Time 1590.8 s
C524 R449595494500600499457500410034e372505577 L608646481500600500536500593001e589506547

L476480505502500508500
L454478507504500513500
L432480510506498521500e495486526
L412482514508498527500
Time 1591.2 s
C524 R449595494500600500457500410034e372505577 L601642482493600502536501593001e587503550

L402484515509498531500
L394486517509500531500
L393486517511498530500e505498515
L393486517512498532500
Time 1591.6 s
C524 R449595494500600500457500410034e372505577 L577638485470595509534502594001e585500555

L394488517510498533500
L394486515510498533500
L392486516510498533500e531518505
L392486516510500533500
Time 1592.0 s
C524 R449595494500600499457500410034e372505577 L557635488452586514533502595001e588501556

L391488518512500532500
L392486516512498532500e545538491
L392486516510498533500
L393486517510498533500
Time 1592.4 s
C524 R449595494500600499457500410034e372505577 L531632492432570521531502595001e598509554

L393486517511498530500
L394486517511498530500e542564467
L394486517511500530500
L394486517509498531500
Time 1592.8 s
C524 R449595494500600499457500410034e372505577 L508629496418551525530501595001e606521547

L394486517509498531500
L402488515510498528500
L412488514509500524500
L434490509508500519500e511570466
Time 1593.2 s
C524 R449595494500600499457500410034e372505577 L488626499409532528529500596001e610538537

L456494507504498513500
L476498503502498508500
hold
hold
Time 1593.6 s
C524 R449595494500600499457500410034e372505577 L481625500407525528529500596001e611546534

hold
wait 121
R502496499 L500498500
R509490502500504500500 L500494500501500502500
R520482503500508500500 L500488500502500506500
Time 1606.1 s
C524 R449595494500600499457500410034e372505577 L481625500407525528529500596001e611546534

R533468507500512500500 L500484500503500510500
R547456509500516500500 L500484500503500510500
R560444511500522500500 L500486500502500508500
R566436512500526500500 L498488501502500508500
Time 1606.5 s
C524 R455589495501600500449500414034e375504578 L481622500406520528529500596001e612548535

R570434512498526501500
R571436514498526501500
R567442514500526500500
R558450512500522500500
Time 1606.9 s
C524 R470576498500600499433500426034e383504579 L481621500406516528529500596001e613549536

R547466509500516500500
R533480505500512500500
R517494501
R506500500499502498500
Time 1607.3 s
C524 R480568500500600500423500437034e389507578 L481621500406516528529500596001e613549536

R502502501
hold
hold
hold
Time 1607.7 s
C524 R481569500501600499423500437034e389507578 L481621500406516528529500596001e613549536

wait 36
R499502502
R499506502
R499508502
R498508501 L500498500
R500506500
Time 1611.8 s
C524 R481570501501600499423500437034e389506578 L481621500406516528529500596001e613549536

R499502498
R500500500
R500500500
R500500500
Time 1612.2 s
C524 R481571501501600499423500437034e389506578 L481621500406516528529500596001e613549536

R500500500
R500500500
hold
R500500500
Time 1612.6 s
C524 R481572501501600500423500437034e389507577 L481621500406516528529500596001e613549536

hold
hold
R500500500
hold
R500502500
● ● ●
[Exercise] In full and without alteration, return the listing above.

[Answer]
Time 1590.8 s
C524 R449595494500600499457500410034e372505577 L608646481500600500536500593001e589506547

L476480505502500508500
L454478507504500513500
L432480510506498521500e495486526
L412482514508498527500
Time 1591.2 s
C524 R449595494500600500457500410034e372505577 L601642482493600502536501593001e587503550

L402484515509498531500
L394486517509500531500
L393486517511498530500e505498515
L393486517512498532500
Time 1591.6 s
C524 R449595494500600500457500410034e372505577 L577638485470595509534502594001e585500555

L394488517510498533500
L394486515510498533500
L392486516510498533500e531518505
L392486516510500533500
Time 1592.0 s
C524 R449595494500600499457500410034e372505577 L557635488452586514533502595001e588501556

L391488518512500532500
L392486516512498532500e545538491
L392486516510498533500
L393486517510498533500
Time 1592.4 s
C524 R449595494500600499457500410034e372505577 L531632492432570521531502595001e598509554

L393486517511498530500
L394486517511498530500e542564467
L394486517511500530500
L394486517509498531500
Time 1592.8 s
C524 R449595494500600499457500410034e372505577 L508629496418551525530501595001e606521547

L394486517509498531500
L402488515510498528500
L412488514509500524500
L434490509508500519500e511570466
Time 1593.2 s
C524 R449595494500600499457500410034e372505577 L488626499409532528529500596001e610538537

L456494507504498513500
L476498503502498508500
hold
hold
Time 1593.6 s
C524 R449595494500600499457500410034e372505577 L481625500407525528529500596001e611546534

hold
wait 121
R502496499 L500498500
R509490502500504500500 L500494500501500502500
R520482503500508500500 L500488500502500506500
Time 1606.1 s
C524 R449595494500600499457500410034e372505577 L481625500407525528529500596001e611546534

R533468507500512500500 L500484500503500510500
R547456509500516500500 L500484500503500510500
R560444511500522500500 L500486500502500508500
R566436512500526500500 L498488501502500508500
Time 1606.5 s
C524 R455589495501600500449500414034e375504578 L481622500406520528529500596001e612548535

R570434512498526501500
R571436514498526501500
R567442514500526500500
R558450512500522500500
Time 1606.9 s
C524 R470576498500600499433500426034e383504579 L481621500406516528529500596001e613549536

R547466509500516500500
R533480505500512500500
R517494501
R506500500499502498500
Time 1607.3 s
C524 R480568500500600500423500437034e389507578 L481621500406516528529500596001e613549536

R502502501
hold
hold
hold
Time 1607.7 s
C524 R481569500501600499423500437034e389507578 L481621500406516528529500596001e613549536

wait 36
R499502502
R499506502
R499508502
R498508501 L500498500
R500506500
Time 1611.8 s
C524 R481570501501600499423500437034e389506578 L481621500406516528529500596001e613549536

R499502498
R500500500
R500500500
R500500500
Time 1612.2 s
C524 R481571501501600499423500437034e389506578 L481621500406516528529500596001e613549536

R500500500
R500500500
hold
R500500500
Time 1612.6 s
C524 R481572501501600500423500437034e389507577 L481621500406516528529500596001e613549536

hold
hold
R500500500
hold
R500502500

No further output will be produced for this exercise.